Первую трансформацию искусству слова пришлось совершить в XX в., когда этого потребовал кинематограф. А он этого именно потребовал, поскольку выяснилось, что киноизображение не способно войти в органическую художественную связь с существовавшими литературными родами — ни с эпическим, ни с лирическим, ни даже с драматическим. Кинематограф оставался простым способом иллюстрирования повестей и пьес, пока не сложился новый род литературы — киносценарий — со своей специфической художественной структурой, существенно отличной от строения классических литературных родов, но вобравшей в себя в переработанном виде многие их элементы1. Тот синтез эпоса, лирики и драмы, который Днепров приписал роману, в действительности оказался характернейшей особенностью киносценарного рода литературного творчества. В свое время Е. Габрилович, исходя из того, что «кинодраматургия — литература {401} особого вида», обнаруживал своеобразие этого вида в особой «взаимосвязи диалога и прозы» (194, 20 – 37). Интересно, что далее, обращаясь к анализу нового компонента киноискусства — закадрового голоса, который «уничтожил немоту автора» так же, как раньше звуковое кино «уничтожило немоту персонажей фильма», Габрилович натолкнулся здесь, в сущности, на участие лирического элемента в кинодраматургическом синтезе, хотя не сумел это достаточно четко сформулировать (там же, 39 сл.).

Разумеется, сценарий может по-разному сочетать родовые черты классических структур словесного искусства — показательно в этом смысле прочно утвердившееся в теории различение поэтического и прозаического кинематографа (см. специально посвященное этому интересное исследование Е. Добина — 209). В поэтическом фильме художественной доминантой является лирическое начало (вспомним, напр., фильм «Иваново детство»), в прозаическом такую роль играет начало эпическое (таков, напр., «Председатель»). Несомненно, однако, что существует и третий род фильмов — типа «Мари-Октябрь» или «Двенадцать разгневанных мужчин», структурной доминантой которых является драматическое начало и строение которых близко поэтому строению пьесы. Соответственно следует выделить не два, а три жанровых типа киносценарной литературы — кинопоэму, киноповесть или кинороман и кинопьесу (названия эти, конечно, условны, так как во всех трех случаях мы имеем дело всего лишь с преобладанием лирического, эпического или драматического способов изображения жизни, при единстве всех трех в синтетической структуре киносценария).
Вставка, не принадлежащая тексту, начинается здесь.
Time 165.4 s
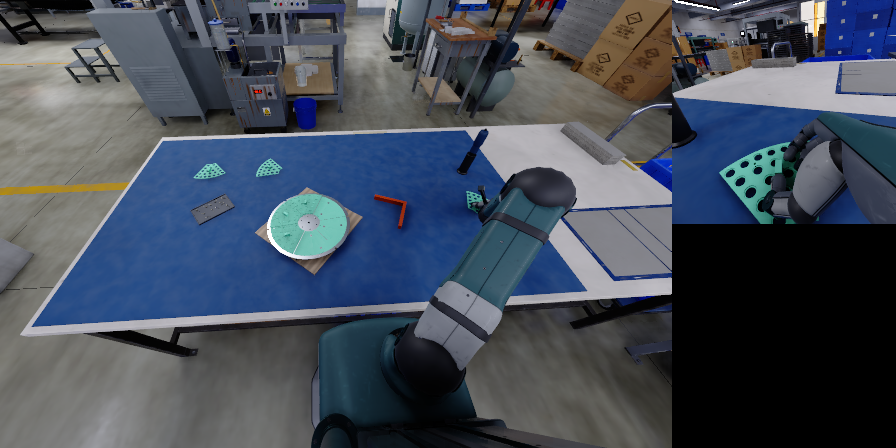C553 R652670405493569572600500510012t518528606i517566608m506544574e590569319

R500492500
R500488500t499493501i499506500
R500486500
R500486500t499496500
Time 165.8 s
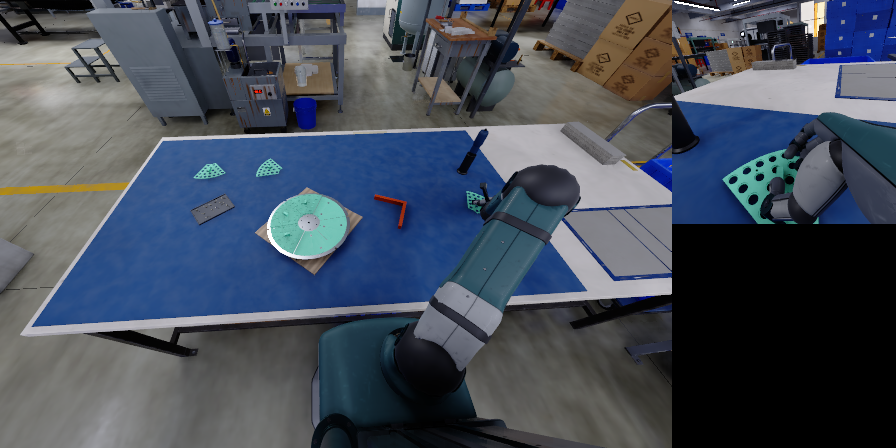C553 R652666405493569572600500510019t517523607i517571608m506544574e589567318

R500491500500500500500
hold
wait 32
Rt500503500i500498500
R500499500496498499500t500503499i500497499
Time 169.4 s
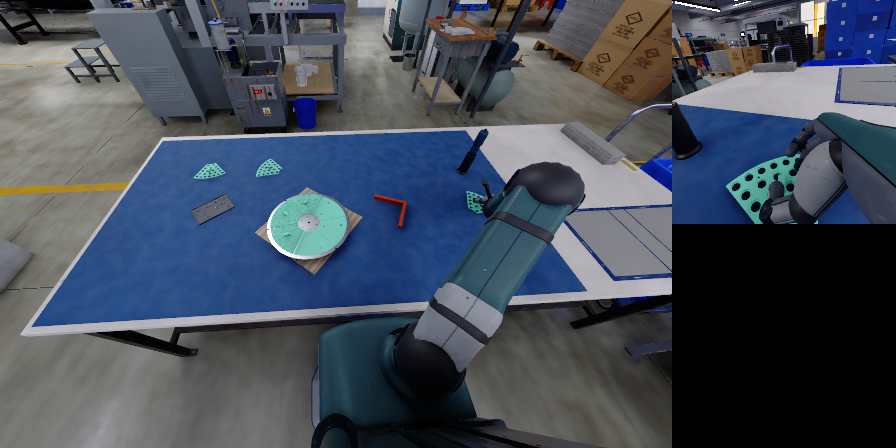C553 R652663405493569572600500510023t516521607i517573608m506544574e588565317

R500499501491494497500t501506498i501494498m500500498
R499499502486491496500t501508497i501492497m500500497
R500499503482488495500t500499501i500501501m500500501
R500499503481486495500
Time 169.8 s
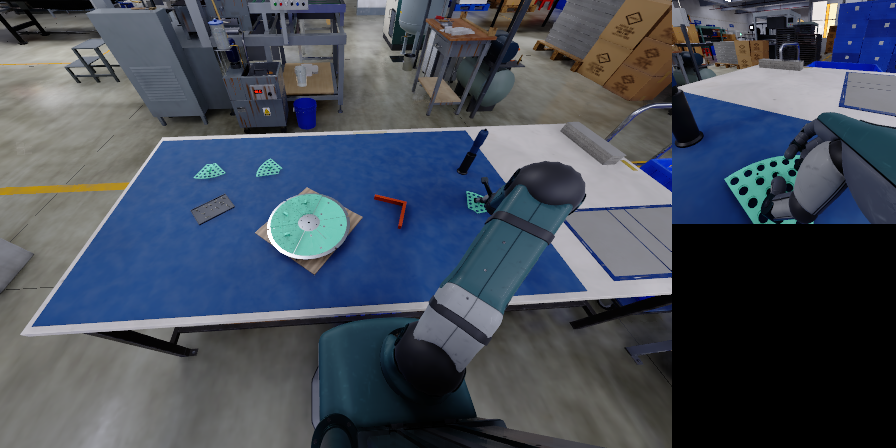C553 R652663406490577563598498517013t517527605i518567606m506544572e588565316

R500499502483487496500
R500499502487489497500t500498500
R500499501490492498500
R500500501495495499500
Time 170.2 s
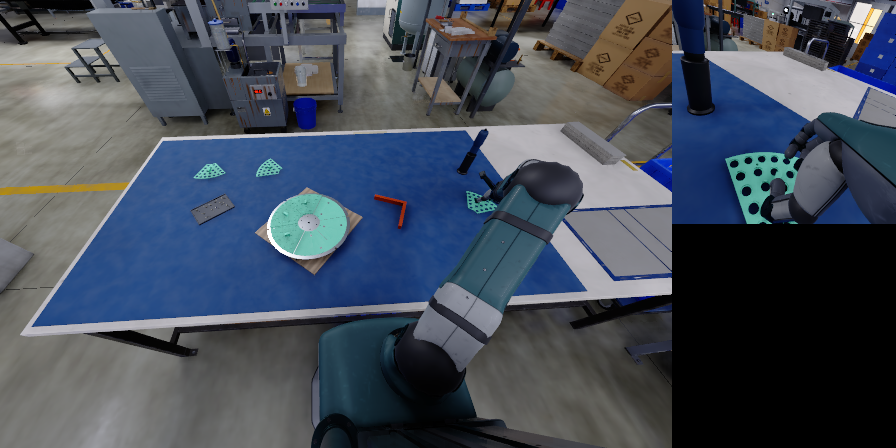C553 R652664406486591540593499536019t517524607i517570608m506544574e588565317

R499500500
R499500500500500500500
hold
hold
Впрочем, небезынтересен и тот факт, что последние названные нами фильмы снимались по заказу телестудий. Уже отсюда можно сделать предположение, что жанр «кинопьесы» стоит на грани телевизионного сценария и в него непосредственно перетекает.
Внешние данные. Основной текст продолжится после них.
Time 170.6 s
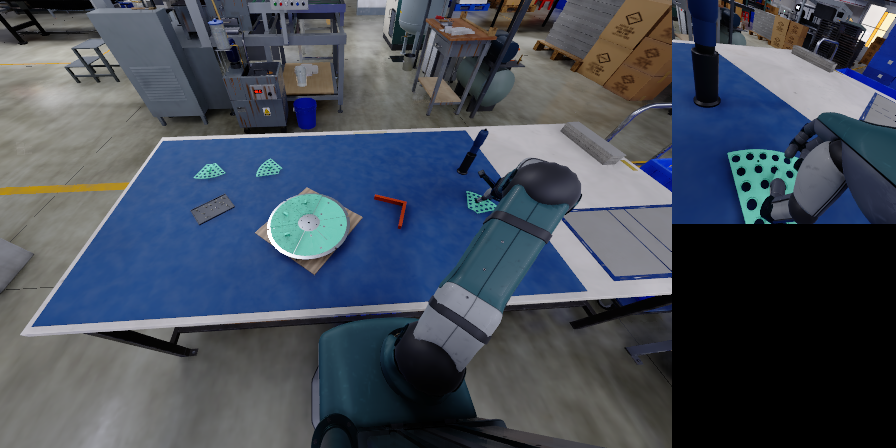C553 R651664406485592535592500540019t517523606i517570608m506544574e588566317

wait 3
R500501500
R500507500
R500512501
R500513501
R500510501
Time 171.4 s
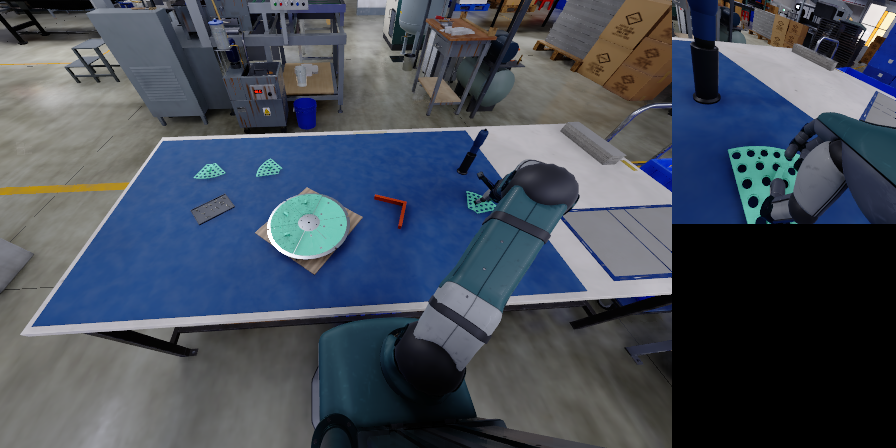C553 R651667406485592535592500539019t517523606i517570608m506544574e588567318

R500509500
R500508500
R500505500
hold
Это предположение оправдывается при изучении реального положения вещей. Потому что процесс становления телевизионного искусства имел для родовой дифференциации литературного творчества последствия, аналогичные тем, какие имело развитие киноискусства. Быть может, еще рано говорить о существовании телесценария как самостоятельного и художественно полноценного в своей самостоятельности явления, но не подлежит сомнению, что здесь уже нащупываются контуры специфической художественной структуры, отличной от структуры киносценария и являющейся ростком будущего полноценного рода литературного творчества. Во всяком случае, такой крупный {402} практик и теоретик, как Роберте, утверждает, что на телевидении складывается «новый вид драматургии» (295).

Еще один новый род литературы сформировался в результате влияния на нее радиоискусства. Тут есть уже значительные художественные достижения — сошлемся хотя бы на замечательные радиопьесы Бёля, — которые позволяют считать рождение этого нового рода литературы состоявшимся (его особенности хорошо описаны в монографии Марченко — см. 265).

Все сказанное мы можем снова резюмировать в таблице:

Табл. 47

{403} Эта таблица, как нам кажется, достаточно наглядно показывает: реальная сила, вызывающая родовую дифференциацию искусства слова, — это его живые контакты с другими видами искусства. Она позволяет вполне отчетливо увидеть, что структура словесного творчества всякий раз модифицировалась, во имя того, чтобы стать пригодной для органического слияния с тем или иным смежным искусством.